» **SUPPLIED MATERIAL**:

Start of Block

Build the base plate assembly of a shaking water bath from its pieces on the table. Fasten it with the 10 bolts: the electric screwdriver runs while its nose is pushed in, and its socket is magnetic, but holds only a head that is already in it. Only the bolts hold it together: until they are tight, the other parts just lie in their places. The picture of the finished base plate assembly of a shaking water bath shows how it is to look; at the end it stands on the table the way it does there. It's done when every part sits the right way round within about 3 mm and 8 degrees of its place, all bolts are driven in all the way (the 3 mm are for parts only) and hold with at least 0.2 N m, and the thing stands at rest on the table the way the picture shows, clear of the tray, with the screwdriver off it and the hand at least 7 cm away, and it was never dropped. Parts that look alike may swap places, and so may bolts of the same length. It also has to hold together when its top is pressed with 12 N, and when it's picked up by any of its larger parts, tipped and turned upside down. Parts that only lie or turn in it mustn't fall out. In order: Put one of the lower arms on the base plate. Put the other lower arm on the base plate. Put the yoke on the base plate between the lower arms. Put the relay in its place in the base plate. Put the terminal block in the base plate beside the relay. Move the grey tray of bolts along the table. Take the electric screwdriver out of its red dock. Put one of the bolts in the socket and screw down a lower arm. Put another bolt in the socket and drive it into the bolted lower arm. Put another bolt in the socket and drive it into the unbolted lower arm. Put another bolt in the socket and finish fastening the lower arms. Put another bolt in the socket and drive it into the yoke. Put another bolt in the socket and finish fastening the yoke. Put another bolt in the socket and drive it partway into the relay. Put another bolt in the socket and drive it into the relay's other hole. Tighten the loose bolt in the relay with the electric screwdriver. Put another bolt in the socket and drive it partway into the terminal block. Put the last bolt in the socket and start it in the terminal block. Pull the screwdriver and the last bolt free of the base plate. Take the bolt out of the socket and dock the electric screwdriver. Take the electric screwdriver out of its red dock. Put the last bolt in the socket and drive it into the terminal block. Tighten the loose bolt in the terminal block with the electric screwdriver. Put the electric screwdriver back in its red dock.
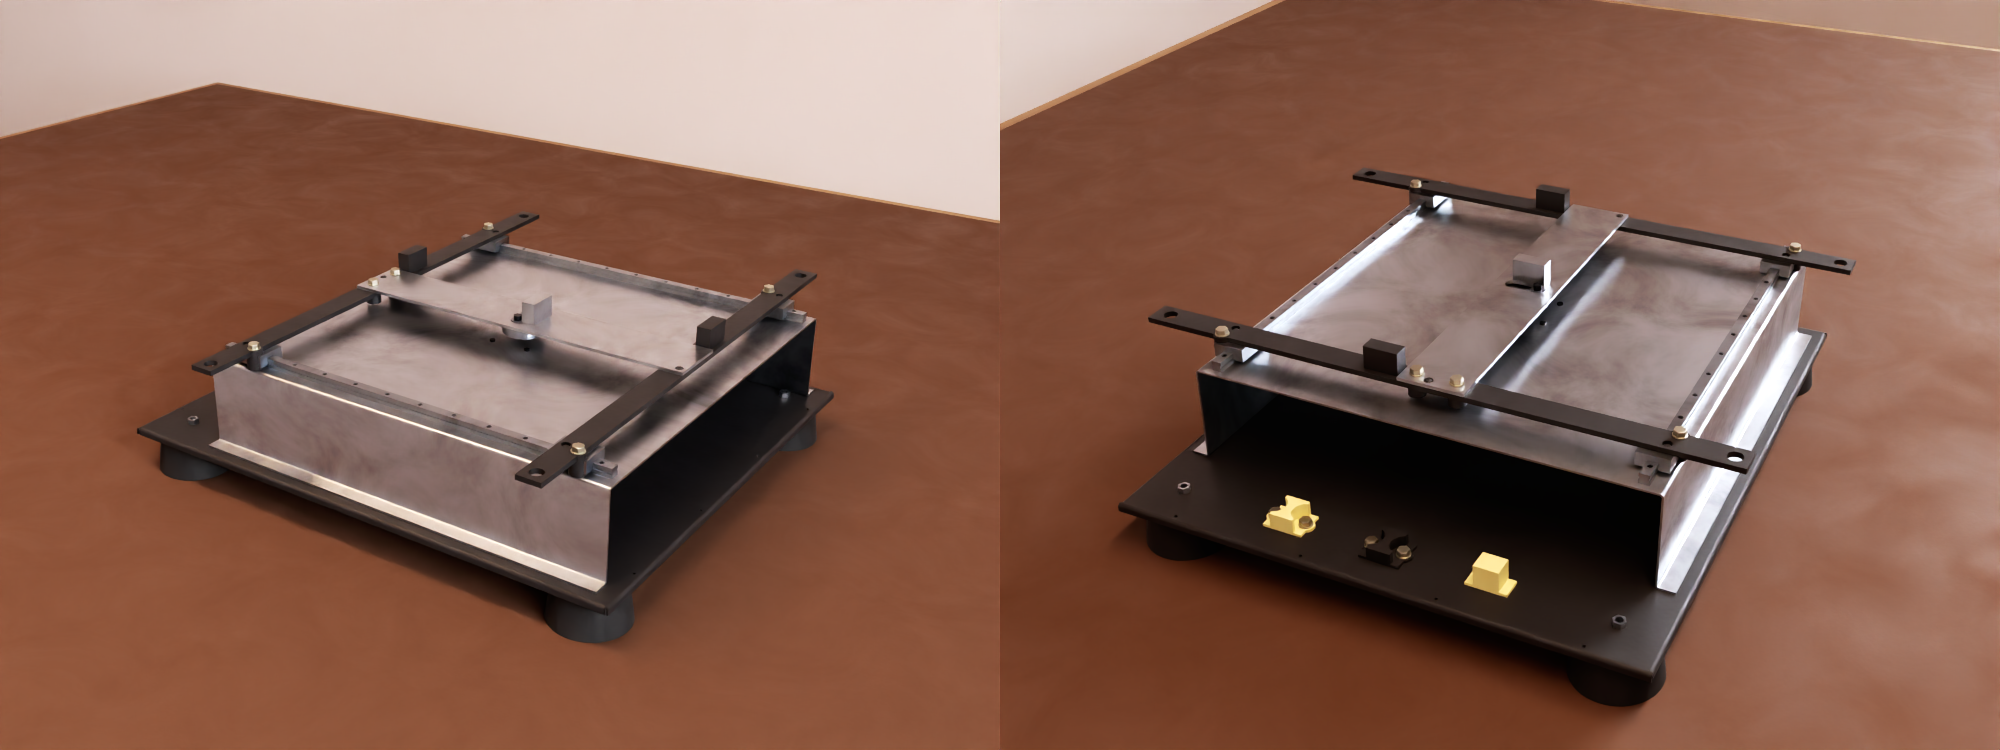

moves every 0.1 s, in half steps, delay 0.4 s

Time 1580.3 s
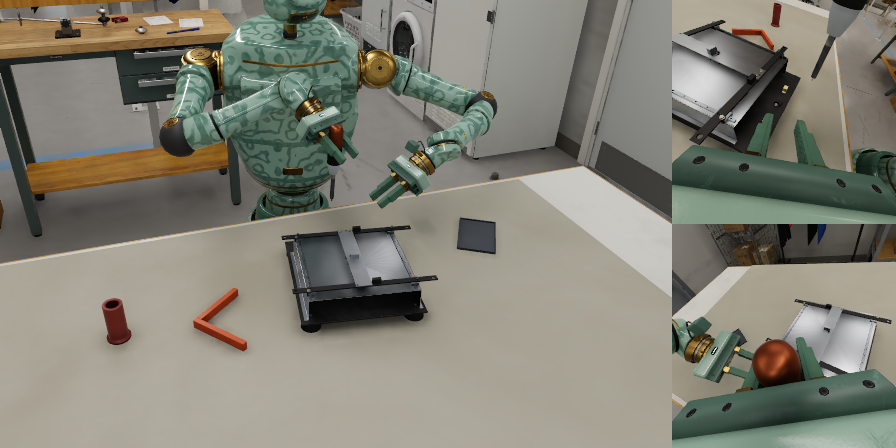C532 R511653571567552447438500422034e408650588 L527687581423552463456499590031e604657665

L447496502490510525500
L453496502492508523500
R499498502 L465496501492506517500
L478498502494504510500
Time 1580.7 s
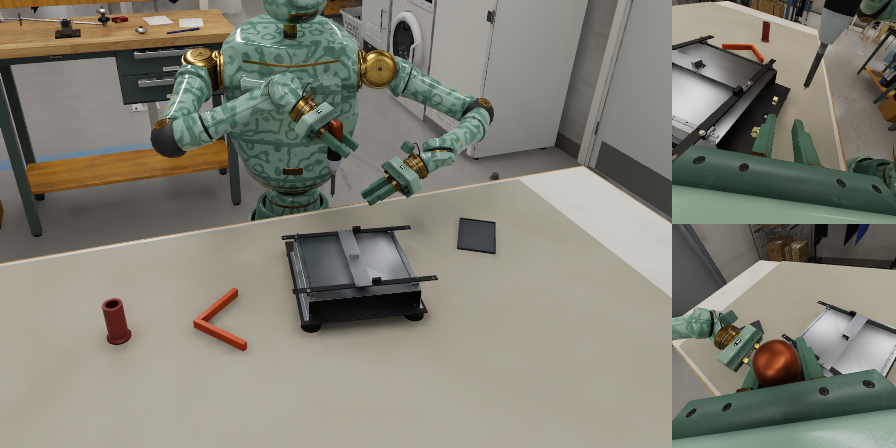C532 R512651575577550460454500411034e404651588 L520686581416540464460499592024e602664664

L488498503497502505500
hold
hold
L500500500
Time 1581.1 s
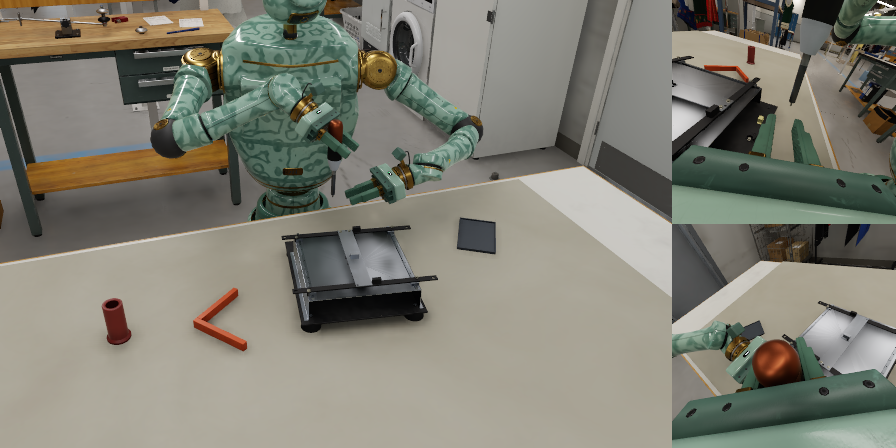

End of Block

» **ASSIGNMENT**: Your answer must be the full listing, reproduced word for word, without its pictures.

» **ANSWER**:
Build the base plate assembly of a shaking water bath from its pieces on the table. Fasten it with the 10 bolts: the electric screwdriver runs while its nose is pushed in, and its socket is magnetic, but holds only a head that is already in it. Only the bolts hold it together: until they are tight, the other parts just lie in their places. The picture of the finished base plate assembly of a shaking water bath shows how it is to look; at the end it stands on the table the way it does there. It's done when every part sits the right way round within about 3 mm and 8 degrees of its place, all bolts are driven in all the way (the 3 mm are for parts only) and hold with at least 0.2 N m, and the thing stands at rest on the table the way the picture shows, clear of the tray, with the screwdriver off it and the hand at least 7 cm away, and it was never dropped. Parts that look alike may swap places, and so may bolts of the same length. It also has to hold together when its top is pressed with 12 N, and when it's picked up by any of its larger parts, tipped and turned upside down. Parts that only lie or turn in it mustn't fall out. In order: Put one of the lower arms on the base plate. Put the other lower arm on the base plate. Put the yoke on the base plate between the lower arms. Put the relay in its place in the base plate. Put the terminal block in the base plate beside the relay. Move the grey tray of bolts along the table. Take the electric screwdriver out of its red dock. Put one of the bolts in the socket and screw down a lower arm. Put another bolt in the socket and drive it into the bolted lower arm. Put another bolt in the socket and drive it into the unbolted lower arm. Put another bolt in the socket and finish fastening the lower arms. Put another bolt in the socket and drive it into the yoke. Put another bolt in the socket and finish fastening the yoke. Put another bolt in the socket and drive it partway into the relay. Put another bolt in the socket and drive it into the relay's other hole. Tighten the loose bolt in the relay with the electric screwdriver. Put another bolt in the socket and drive it partway into the terminal block. Put the last bolt in the socket and start it in the terminal block. Pull the screwdriver and the last bolt free of the base plate. Take the bolt out of the socket and dock the electric screwdriver. Take the electric screwdriver out of its red dock. Put the last bolt in the socket and drive it into the terminal block. Tighten the loose bolt in the terminal block with the electric screwdriver. Put the electric screwdriver back in its red dock.

moves every 0.1 s, in half steps, delay 0.4 s

Time 1580.3 s
C532 R511653571567552447438500422034e408650588 L527687581423552463456499590031e604657665

L447496502490510525500
L453496502492508523500
R499498502 L465496501492506517500
L478498502494504510500
Time 1580.7 s
C532 R512651575577550460454500411034e404651588 L520686581416540464460499592024e602664664

L488498503497502505500
hold
hold
L500500500
Time 1581.1 s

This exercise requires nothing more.